それは、他のエイリアン達の力を凌駕した凄まじい

力であった。しかし、それでも地上には、神々という

エイリアンに奴隷化されていながら、自由を渇望する

魂の群れがある。

そんな魂群を救済するには、先ずは、エイリアンの

支配と妨害から逃れなければならない。どうやって

エイリアン等の支配と妨害から逃れることが出来る

のか?

孤高の彼は、誰にも出来ない荒技を考えたのだ。

それは、いったいどんな荒業なのか。

彼自身の中に莫大な数の魂達を抱え込み、そのまま

自ら地上へ下生するという業である。
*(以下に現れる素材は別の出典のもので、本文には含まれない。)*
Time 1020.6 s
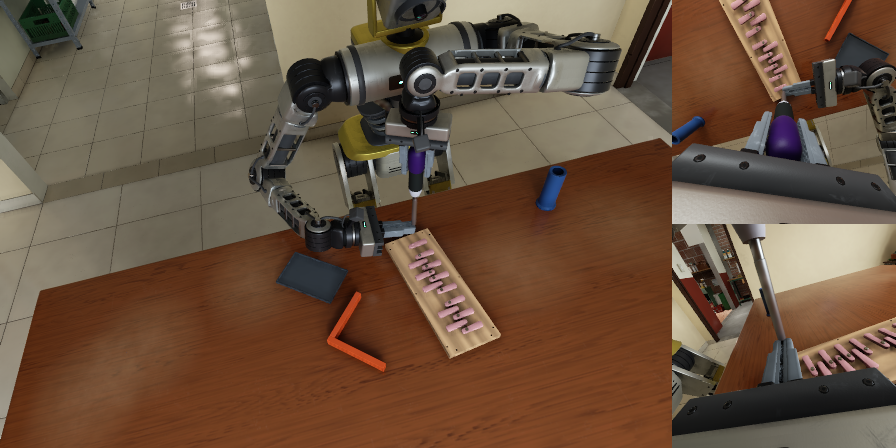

地上の肉体を

持ったまま、自ら解脱を果たし、抱え込んだ彼らを

解脱させる、という破天荒な戦術を見出したのだ。

他の魂を自分の中に抱え込むこと自体、誰も出来ない

荒業なのだ。自分の中に魂の抱え込みができる存在は

いない。

その抱え込む魂の数たるや、1千個を超えたのだ。

抱え込んだ魂達を解放するために、彼は幾度も地上への

下生を繰り返したのであった。これが「日浦さん、

あなたほど苦しんだ人は、他に誰もいません」という

理由のひとつであった。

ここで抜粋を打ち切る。